Тетушка Бринкер осмелилась заговорить. Все, что угодно, лишь бы не видеть, как плачет меестер!

– Но какое счастье знать, что молодой человек был не виновен! Ах как он волновался! Ведь он говорил тебе, Рафф, что его преступление все равно что убийство. Он хотел сказать, что послал больному не то лекарство. Какое же это преступление? Да взять хоть нашу Гретель, ведь это и с ней могло случиться! Должно быть, бедный молодой человек услышал, что больной умер… вот потому он и сбежал, мейнхеер… Помнишь, Рафф, он сказал, что не в силах будет вернуться в Голландию, если только… – Она помедлила. – Ах, ваша честь, тяжело десять лет ожидать вестей от…

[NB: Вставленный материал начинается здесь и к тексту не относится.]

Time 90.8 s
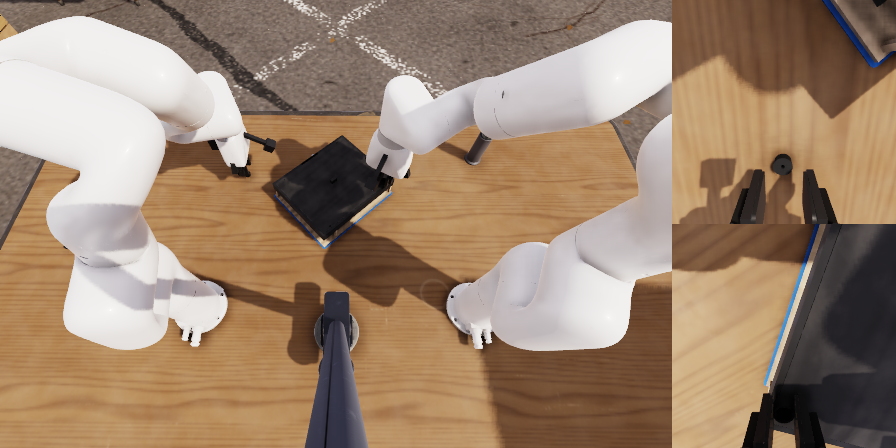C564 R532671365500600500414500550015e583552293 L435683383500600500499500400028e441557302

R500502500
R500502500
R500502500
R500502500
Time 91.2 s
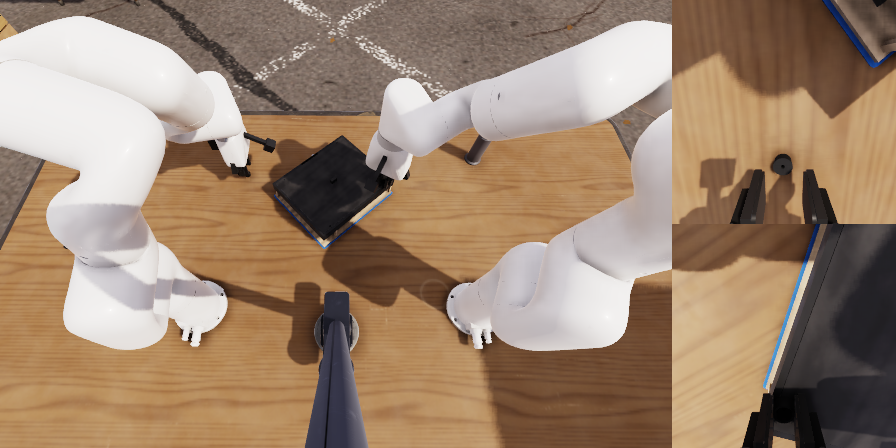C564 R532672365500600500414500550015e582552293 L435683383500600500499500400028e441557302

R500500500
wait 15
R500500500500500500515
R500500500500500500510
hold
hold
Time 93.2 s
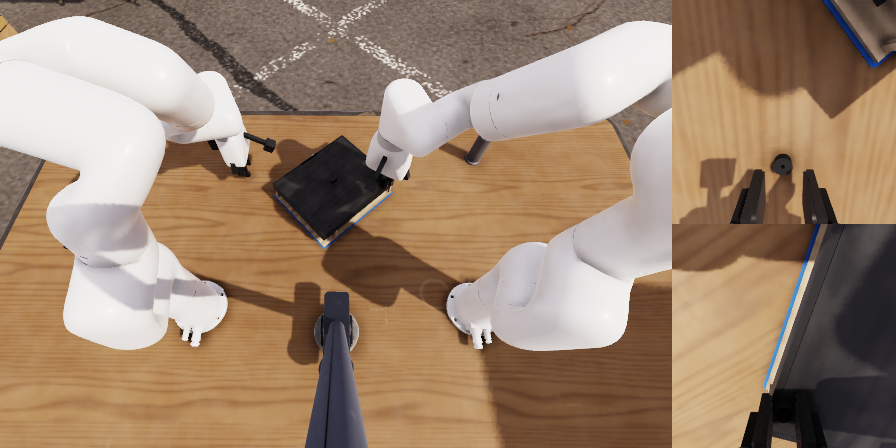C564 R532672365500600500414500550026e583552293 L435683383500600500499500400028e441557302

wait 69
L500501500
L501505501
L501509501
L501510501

– Молчи, вроу! – резко остановил ее Рафф.

– Ожидать вестей! – снова простонал доктор. – А я-то, как дурак, упрямо сидел сложа руки, думая, что он меня покинул! Мне и в голову не приходило, Бринкер, что мальчик узнал о своей ошибке. Я думал, что это юношеское безумство… неблагодарность… любовь к приключениям повлекли его вдаль… Мой бедный, бедный Лоуренс!

– Но теперь вы знаете всё, мейнхеер, – прошептал Ханс. – Вы знаете, что он ничего дурного не сделал, что он любил вас и свою покойную мать. Мы найдем его! Вы опять увидите его, дорогой меестер!

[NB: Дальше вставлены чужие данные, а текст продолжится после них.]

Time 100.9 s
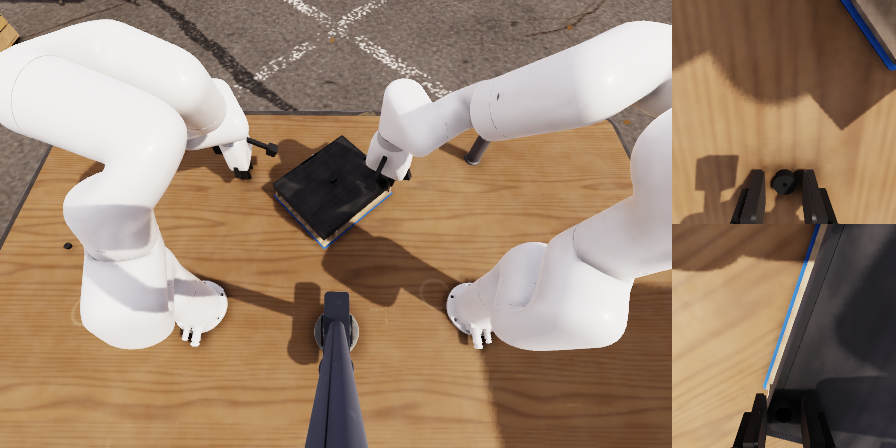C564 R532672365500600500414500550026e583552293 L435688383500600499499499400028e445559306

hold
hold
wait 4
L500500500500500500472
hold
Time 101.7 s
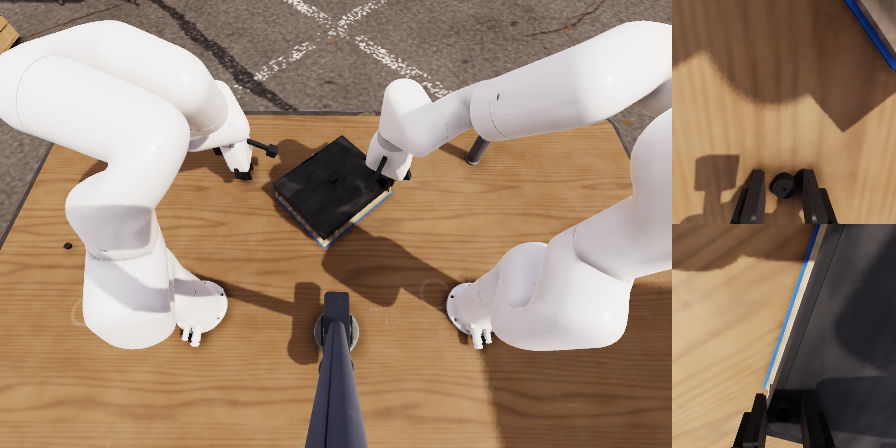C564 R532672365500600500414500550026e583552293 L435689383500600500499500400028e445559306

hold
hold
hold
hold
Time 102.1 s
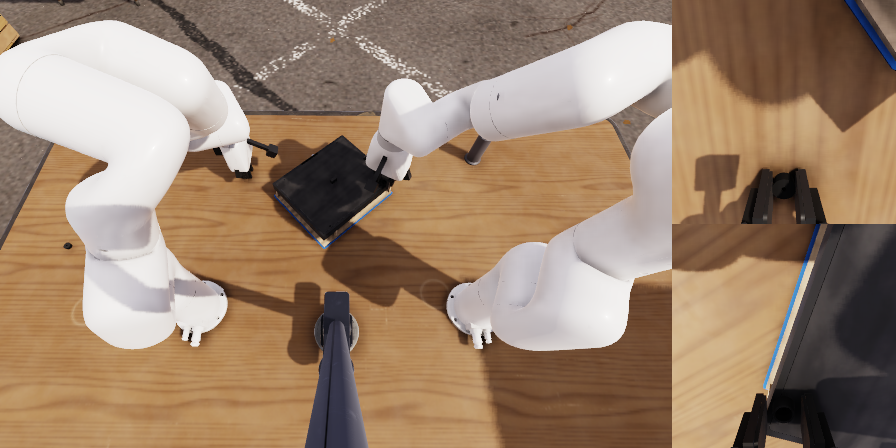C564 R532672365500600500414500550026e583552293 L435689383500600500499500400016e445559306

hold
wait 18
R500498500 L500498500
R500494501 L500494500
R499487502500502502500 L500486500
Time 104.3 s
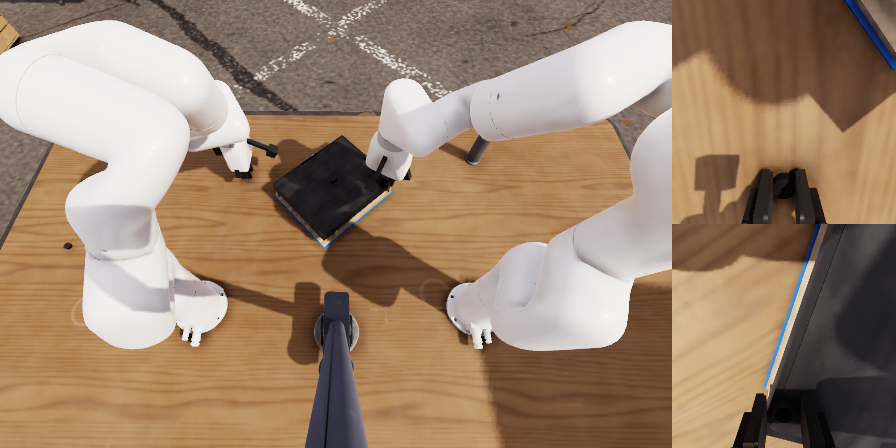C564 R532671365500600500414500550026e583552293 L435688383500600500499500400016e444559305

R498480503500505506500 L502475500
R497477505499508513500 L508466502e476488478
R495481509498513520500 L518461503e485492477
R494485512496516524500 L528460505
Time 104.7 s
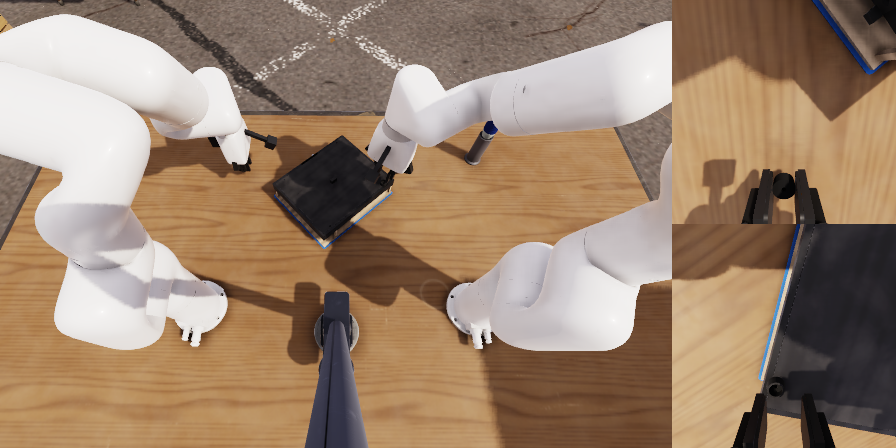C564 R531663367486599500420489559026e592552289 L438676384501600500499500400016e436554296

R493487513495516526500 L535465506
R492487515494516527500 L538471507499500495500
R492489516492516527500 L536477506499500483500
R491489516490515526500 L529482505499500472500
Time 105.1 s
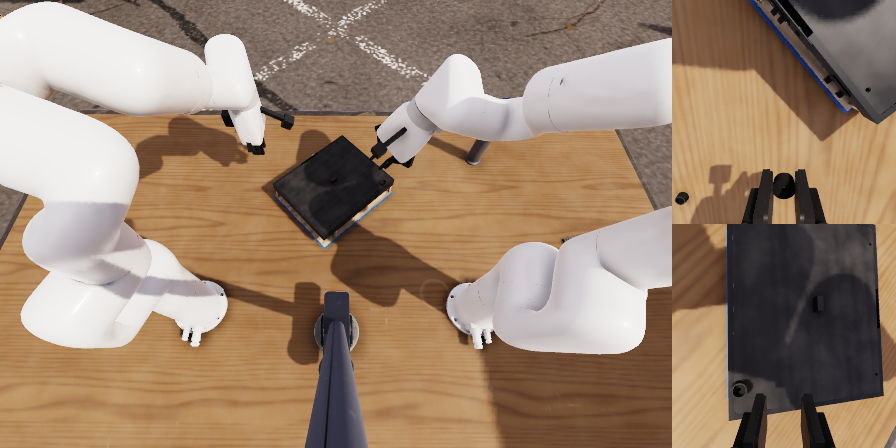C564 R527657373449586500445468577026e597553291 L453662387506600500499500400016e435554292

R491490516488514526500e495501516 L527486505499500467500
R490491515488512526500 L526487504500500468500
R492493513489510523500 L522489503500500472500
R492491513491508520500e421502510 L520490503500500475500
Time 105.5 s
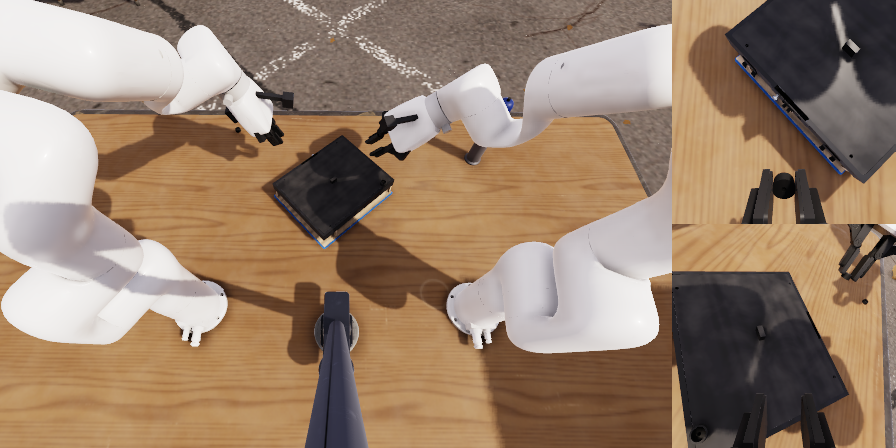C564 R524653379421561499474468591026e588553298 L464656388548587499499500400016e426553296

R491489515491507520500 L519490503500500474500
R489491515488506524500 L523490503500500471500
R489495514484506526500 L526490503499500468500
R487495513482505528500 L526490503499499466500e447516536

– Благослови тебя Бог! – сказал доктор Букман, схватив юношу за руку. – Может быть, ты и прав. Я попытаюсь, попытаюсь… А если хоть малейший проблеск воспоминания о моем сыне возникнет у вас, Рафф Бринкер, вы сейчас же дадите мне знать?

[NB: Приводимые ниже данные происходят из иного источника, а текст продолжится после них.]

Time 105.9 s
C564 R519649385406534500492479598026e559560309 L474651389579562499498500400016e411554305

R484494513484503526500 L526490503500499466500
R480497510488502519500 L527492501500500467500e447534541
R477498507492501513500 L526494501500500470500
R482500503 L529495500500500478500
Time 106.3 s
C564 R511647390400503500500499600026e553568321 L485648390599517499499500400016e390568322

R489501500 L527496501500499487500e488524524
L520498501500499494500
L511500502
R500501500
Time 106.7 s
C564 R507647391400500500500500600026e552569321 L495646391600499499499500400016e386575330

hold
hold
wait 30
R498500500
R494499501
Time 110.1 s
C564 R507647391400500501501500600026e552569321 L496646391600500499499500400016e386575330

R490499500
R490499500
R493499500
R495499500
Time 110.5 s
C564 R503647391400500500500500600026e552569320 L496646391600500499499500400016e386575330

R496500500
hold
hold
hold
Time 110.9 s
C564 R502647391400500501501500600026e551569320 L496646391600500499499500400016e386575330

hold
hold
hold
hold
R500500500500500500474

– Еще бы, конечно! – воскликнули все, кроме Ханса, но его немого обещания было бы довольно для доктора, даже если бы все остальные молчали.

– Глаза вашего мальчика, – сказал доктор, обращаясь к тетушке Бринкер, – до странности похожи на глаза моего сына. Когда я впервые встретился с ним, мне показалось, будто это Лоуренс смотрит на меня.

– Да, мейнхеер, – ответил мать с гордостью, – я заметила, что наш сын вам по душе пришелся!

На несколько минут меестер как будто погрузился в размышления, потом он встал и заговорил другим тоном:

– Простите меня, Рафф Бринкер, за весь этот переполох. Не огорчайтесь из-за меня. Сегодня, уходя из вашего дома, я счастливее, чем был все эти долгие годы. Можно мне взять часы?

– Конечно, мейнхеер. Ведь этого желал ваш сын!

– Именно! – откликнулся доктор и, глядя на свое сокровище, как-то странно нахмурился, ведь его лицо не могло отказаться от своих дурных привычек за какой-нибудь час. – Именно! А теперь мне пора уходить. Моему пациенту лекарства не нужны; только покой и бодрость духа, а этого здесь много! Храни вас Небо, друзья мои! Я вам навеки благодарен.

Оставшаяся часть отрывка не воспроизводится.